LES VOLONTÉS DE LEUR GRAND-MÈRE ONT ÉTÉ TRAHIES
Me Edelman et Me Bourdon ont plaidé pour ceux des descendants qui estiment que les volontés de leur grand-mère et arrière-grand-mère ont été trahies. Car Peggy Guggenheim a eu deux enfants, un fils, Simbad, et une fille, Pegeen. Si les descendants de Pegeen étaient au tribunal en tant que plaignants, ceux de Simbad soutiennent au contraire la partie adverse. Trois d'entre eux ont signé une attestation en ce sens, une autre, qui travaille pour la fondation new-yorkaise, s'est abstenue.
Un autre point litigieux concerne une précédente procédure, qui s'était tenue dans les années 1990 pour les mêmes faits. A l'époque déjà, certains des actuels plaignants avaient constaté, lors d'une visite à Venise, que l'esprit de leur grand-mère n'était, selon eux, pas respecté. La collection était montrée de manière fragmentaire, des pièces étrangères y étaient substituées. Le palazzo de Peggy, reflet de son goût et de celui d'une époque, était devenu la banale et mouvante extension de la Fondation Solomon R. Guggenheim.
Après plusieurs péripéties juridiques – globalement en sa faveur –, la fondation avait accepté un règlement à l'amiable fondé sur un protocole signé en 1996, qui garantissait notamment aux descendants de Peggy qu'ils seraient consultés sur d'éventuelles modifications de l'ordonnancement des collections.
1 EURO DE DOMMAGES ET INTÉRÊTS, LES LIEUX REMIS EN ÉTAT
Pour les défendeurs, selon Me Dauzier, la demande des plaignants est irrecevable aujourd'hui, car la chose a déjà été jugée dans les années 1990. Pour Me Bernard Edelman, au contraire, la transaction qui s'est ensuivie se substitue au jugement.
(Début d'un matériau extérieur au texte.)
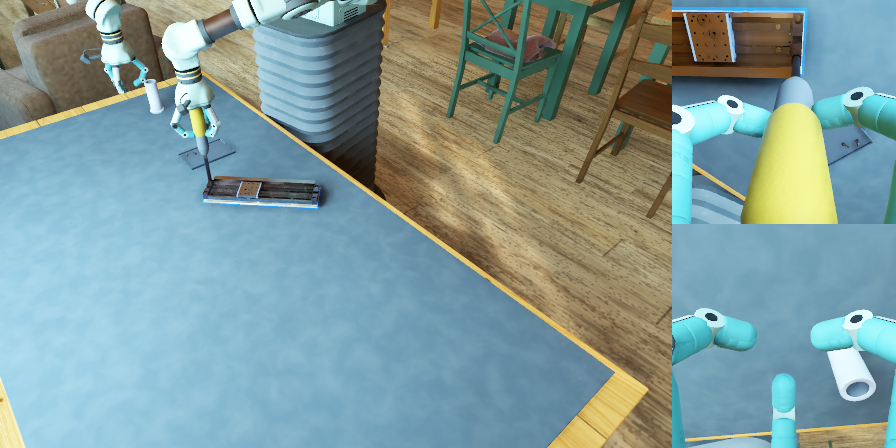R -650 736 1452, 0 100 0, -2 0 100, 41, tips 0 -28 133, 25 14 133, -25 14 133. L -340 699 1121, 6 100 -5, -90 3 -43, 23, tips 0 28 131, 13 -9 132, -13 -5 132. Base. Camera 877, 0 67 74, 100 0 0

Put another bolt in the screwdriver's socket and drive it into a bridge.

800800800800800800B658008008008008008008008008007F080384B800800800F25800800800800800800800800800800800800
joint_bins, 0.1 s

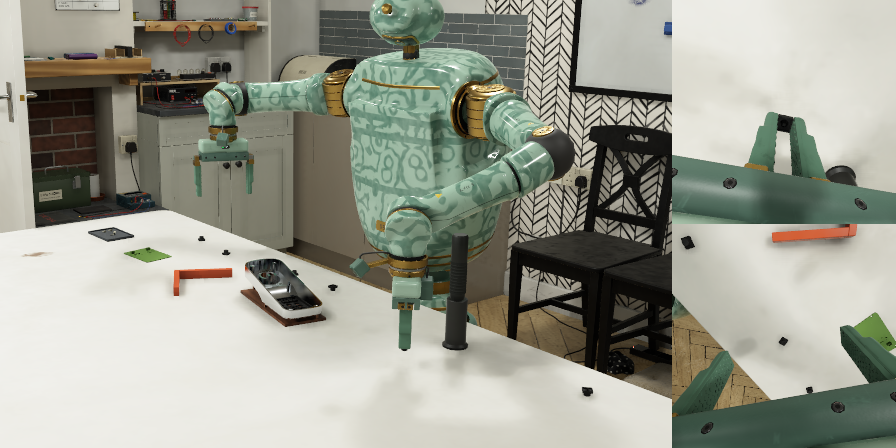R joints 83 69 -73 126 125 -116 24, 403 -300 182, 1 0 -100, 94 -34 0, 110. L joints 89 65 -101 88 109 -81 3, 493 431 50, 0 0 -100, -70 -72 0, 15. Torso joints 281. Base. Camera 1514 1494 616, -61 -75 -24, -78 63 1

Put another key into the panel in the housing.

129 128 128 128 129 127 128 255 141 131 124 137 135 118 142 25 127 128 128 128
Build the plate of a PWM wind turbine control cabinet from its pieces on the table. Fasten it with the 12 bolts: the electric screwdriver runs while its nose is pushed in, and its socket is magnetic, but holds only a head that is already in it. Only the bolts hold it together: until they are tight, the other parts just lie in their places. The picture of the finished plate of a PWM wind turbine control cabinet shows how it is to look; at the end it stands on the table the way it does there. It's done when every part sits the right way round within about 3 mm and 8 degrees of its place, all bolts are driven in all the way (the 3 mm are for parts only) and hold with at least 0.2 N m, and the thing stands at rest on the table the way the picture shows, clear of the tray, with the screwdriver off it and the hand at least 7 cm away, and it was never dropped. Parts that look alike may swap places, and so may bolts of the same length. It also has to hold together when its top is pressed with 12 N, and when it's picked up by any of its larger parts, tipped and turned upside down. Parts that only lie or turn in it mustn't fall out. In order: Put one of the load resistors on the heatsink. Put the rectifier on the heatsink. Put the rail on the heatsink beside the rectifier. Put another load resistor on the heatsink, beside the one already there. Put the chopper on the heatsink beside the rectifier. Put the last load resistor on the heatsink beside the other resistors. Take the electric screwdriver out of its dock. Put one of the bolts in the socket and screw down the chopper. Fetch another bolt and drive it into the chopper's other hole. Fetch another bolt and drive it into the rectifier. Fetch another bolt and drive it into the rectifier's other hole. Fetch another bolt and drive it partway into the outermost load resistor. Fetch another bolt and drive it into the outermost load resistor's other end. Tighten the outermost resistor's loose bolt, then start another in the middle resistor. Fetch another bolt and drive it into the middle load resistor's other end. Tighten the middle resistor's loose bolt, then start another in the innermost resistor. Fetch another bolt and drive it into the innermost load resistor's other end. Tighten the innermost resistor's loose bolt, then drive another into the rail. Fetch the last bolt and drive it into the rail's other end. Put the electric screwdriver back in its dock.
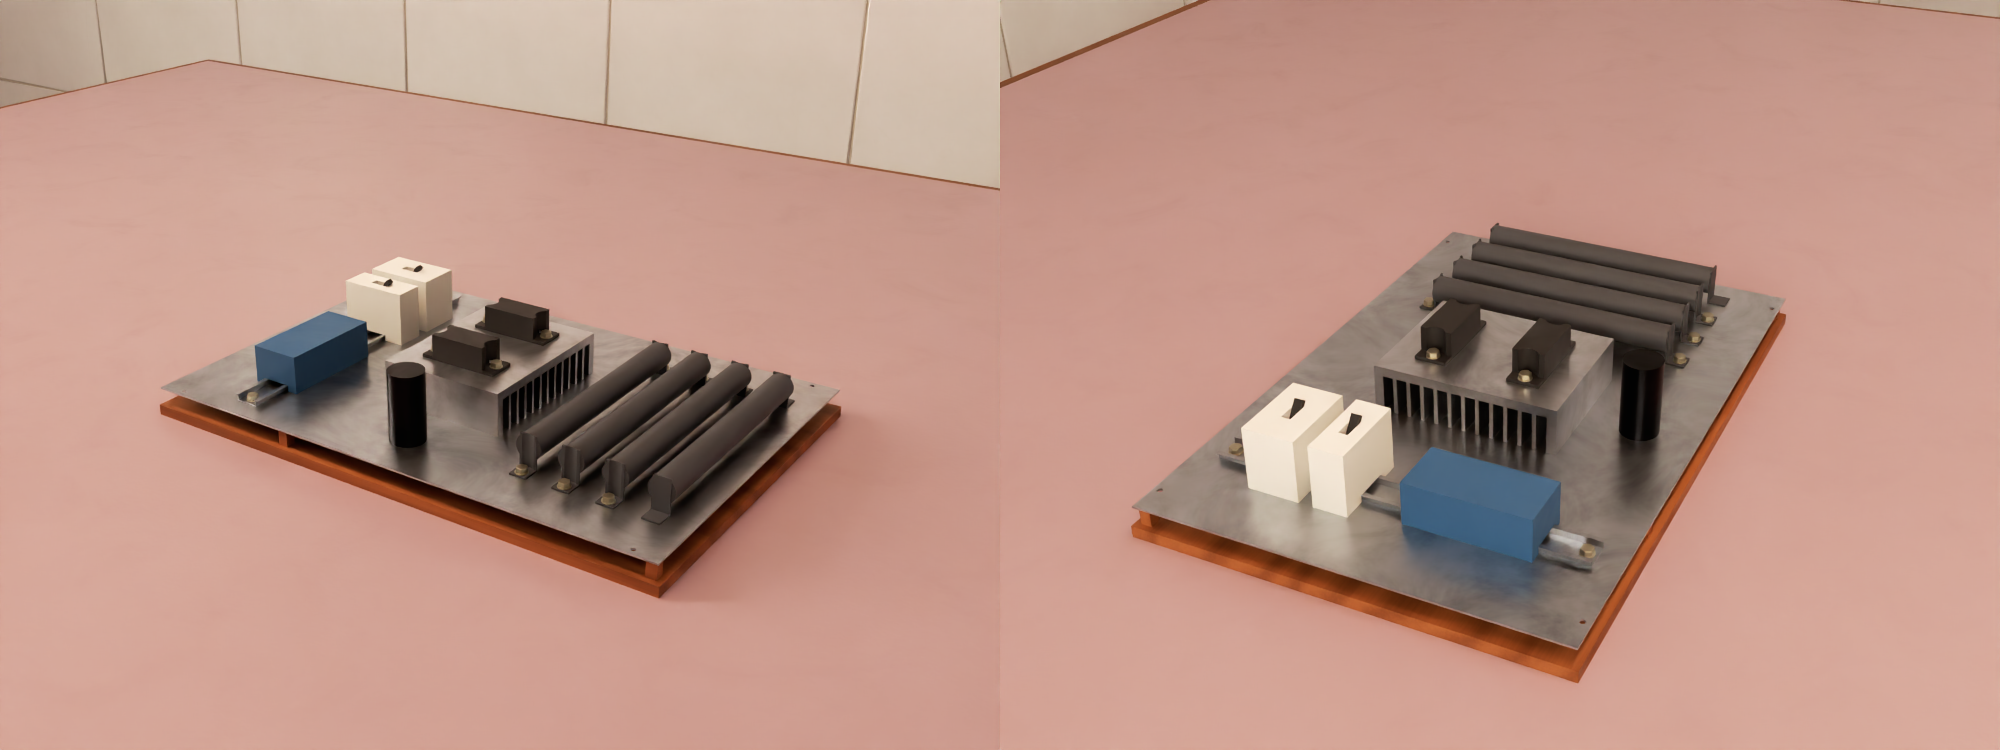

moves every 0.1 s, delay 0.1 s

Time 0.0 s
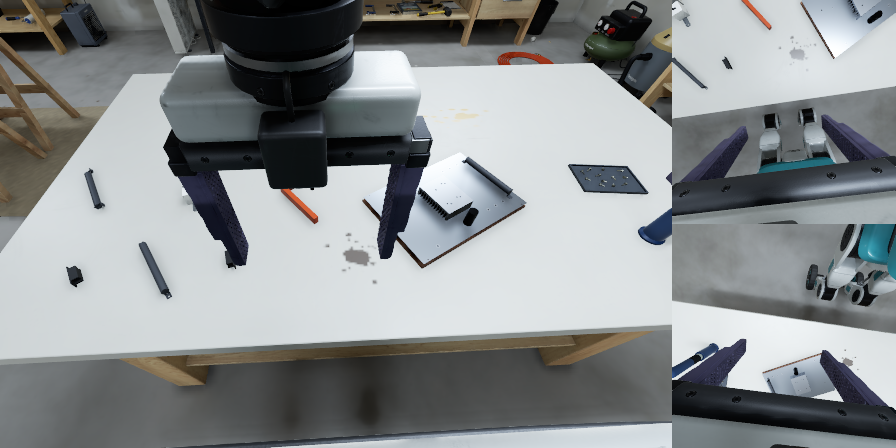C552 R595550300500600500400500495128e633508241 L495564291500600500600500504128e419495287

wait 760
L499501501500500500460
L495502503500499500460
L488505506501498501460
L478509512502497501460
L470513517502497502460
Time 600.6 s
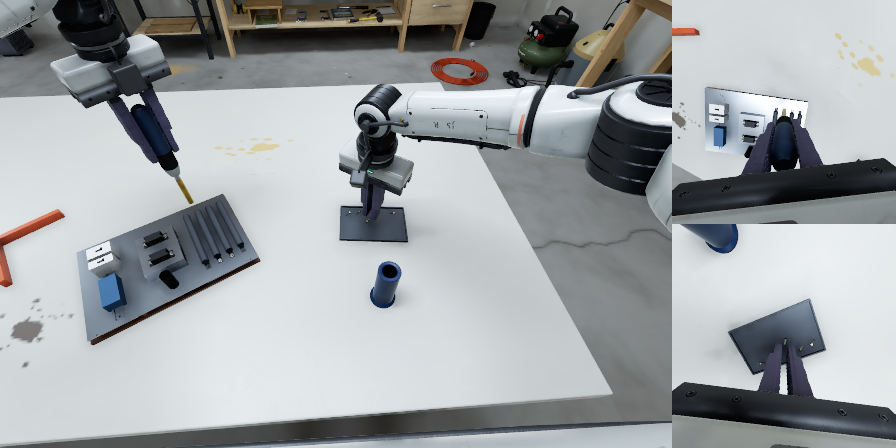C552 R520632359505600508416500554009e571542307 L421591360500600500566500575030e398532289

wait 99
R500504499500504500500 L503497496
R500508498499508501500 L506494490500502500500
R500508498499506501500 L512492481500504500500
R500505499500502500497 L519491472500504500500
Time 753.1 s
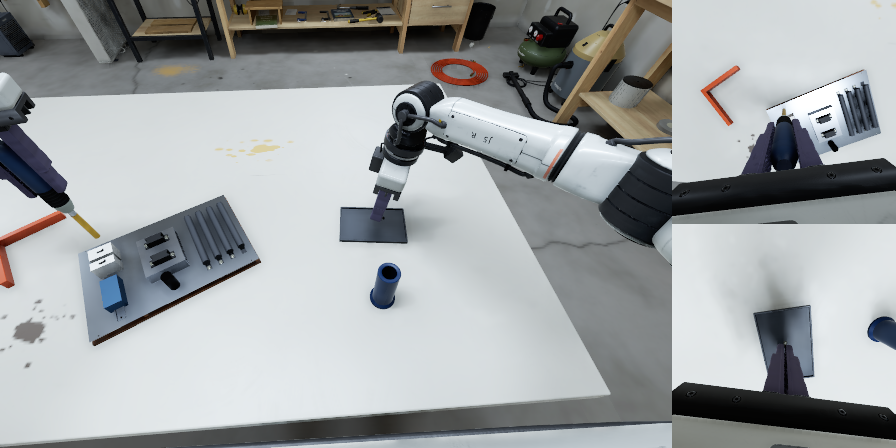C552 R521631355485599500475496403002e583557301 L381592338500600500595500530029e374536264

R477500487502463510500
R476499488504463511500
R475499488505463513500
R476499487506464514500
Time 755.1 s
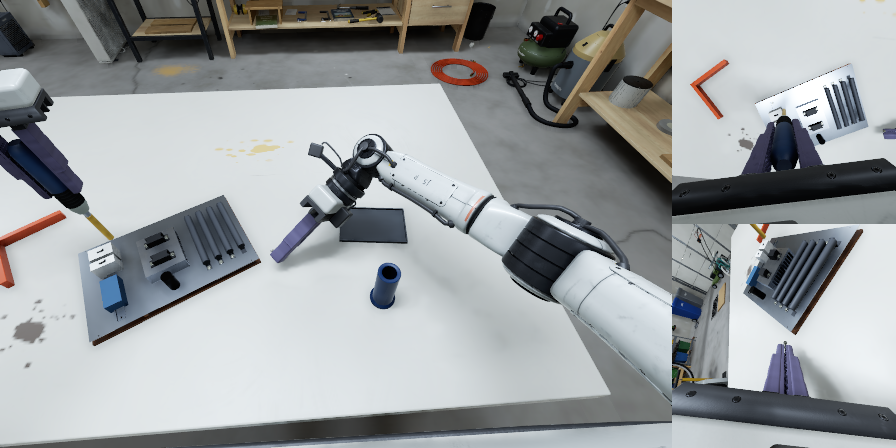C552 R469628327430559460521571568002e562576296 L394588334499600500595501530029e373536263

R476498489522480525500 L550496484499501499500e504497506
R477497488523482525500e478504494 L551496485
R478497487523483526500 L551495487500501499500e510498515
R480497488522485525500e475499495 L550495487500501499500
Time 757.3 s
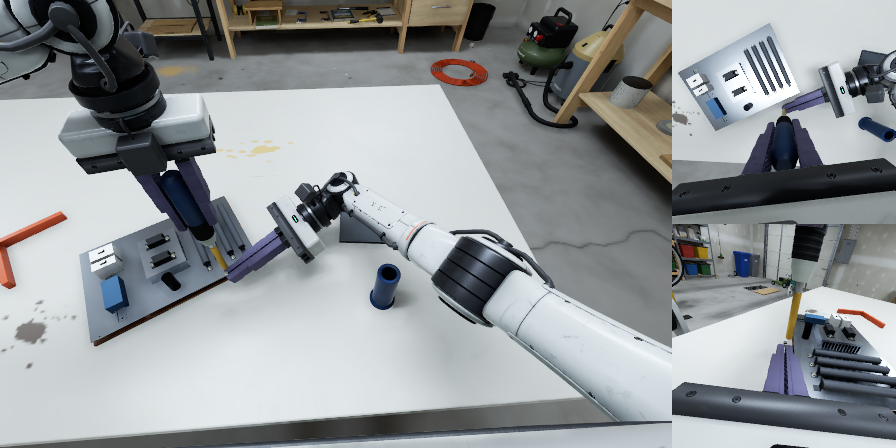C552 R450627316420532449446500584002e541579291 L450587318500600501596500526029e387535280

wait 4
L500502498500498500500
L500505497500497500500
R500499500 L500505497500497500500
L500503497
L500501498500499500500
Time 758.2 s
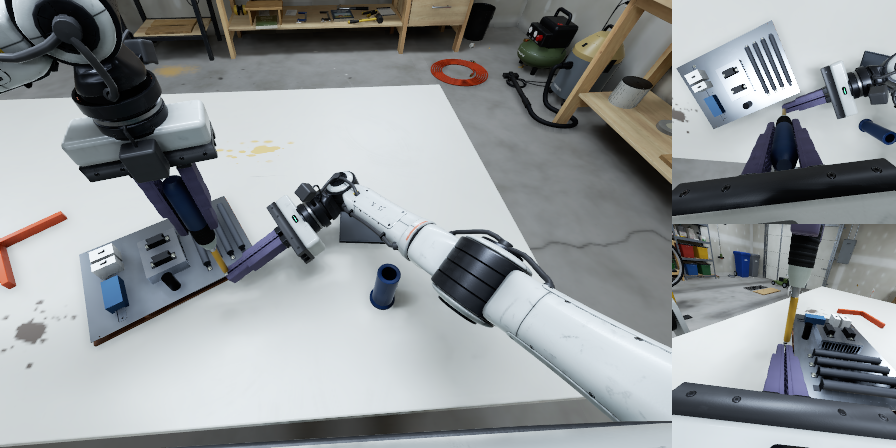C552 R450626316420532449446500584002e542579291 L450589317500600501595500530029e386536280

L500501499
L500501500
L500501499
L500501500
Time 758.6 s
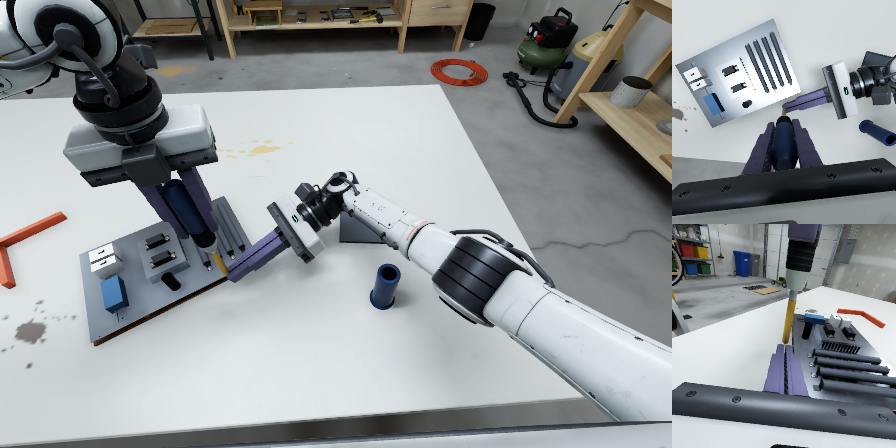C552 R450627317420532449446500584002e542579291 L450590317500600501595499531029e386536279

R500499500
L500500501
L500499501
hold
Ce point est crucial : si les juges suivent l'argumentation du premier, l'affaire s'arrête là. S'ils entendent ceux de Me Edelman, cela deviendra un feuilleton judiciaire des plus croustillants. Car les plaignants réclament, outre 1 euro de dommages et intérêts, que les lieux soient remis en état, voire que soit révoquée la donation faite par Peggy Guggenheim.
Or le lieu accueille 400 000 visiteurs payants par an, une manne pour la Fondation Solomon R. Guggenheim, qui n'est pas prête à se laisser faire.
Et si elle regrette la mauvaise publicité que lui fait cette affaire, au point de s'étonner, dans un droit de réponse, « que Le Monde ait donné un tel écho », elle a toutefois mandaté une célèbre agence de relations publiques. Ses représentantes distribuaient aux journalistes à la sortie de l'audience un communiqué soutenant leur point de vue. Une pratique inhabituelle au Palais. Jugement le 2 juillet.